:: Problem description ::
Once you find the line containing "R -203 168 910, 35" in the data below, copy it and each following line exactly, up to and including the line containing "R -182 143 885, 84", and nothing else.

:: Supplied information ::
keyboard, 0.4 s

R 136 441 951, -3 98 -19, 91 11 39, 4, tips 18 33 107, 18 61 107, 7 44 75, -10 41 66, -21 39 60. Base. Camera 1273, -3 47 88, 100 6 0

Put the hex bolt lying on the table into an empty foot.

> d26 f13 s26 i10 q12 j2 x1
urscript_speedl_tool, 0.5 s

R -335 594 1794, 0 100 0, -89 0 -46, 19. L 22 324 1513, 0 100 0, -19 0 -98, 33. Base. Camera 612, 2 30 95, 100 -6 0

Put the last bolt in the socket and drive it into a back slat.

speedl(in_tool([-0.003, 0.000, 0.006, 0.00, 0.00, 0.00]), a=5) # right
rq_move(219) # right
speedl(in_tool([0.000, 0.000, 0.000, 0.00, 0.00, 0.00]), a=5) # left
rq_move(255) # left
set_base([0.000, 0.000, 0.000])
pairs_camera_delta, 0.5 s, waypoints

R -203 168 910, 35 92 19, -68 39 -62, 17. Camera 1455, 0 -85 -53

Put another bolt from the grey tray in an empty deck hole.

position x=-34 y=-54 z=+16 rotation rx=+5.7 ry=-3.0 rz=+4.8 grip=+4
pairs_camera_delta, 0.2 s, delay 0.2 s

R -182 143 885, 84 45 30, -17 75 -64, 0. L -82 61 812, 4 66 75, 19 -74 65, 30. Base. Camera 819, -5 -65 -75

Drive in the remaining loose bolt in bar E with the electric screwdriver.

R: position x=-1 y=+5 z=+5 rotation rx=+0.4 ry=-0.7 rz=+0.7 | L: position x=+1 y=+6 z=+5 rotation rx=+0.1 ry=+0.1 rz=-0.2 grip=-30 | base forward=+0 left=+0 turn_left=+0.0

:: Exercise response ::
R -203 168 910, 35 92 19, -68 39 -62, 17. Camera 1455, 0 -85 -53

Put another bolt from the grey tray in an empty deck hole.

position x=-34 y=-54 z=+16 rotation rx=+5.7 ry=-3.0 rz=+4.8 grip=+4
pairs_camera_delta, 0.2 s, delay 0.2 s

R -182 143 885, 84 45 30, -17 75 -64, 0. L -82 61 812, 4 66 75, 19 -74 65, 30. Base. Camera 819, -5 -65 -75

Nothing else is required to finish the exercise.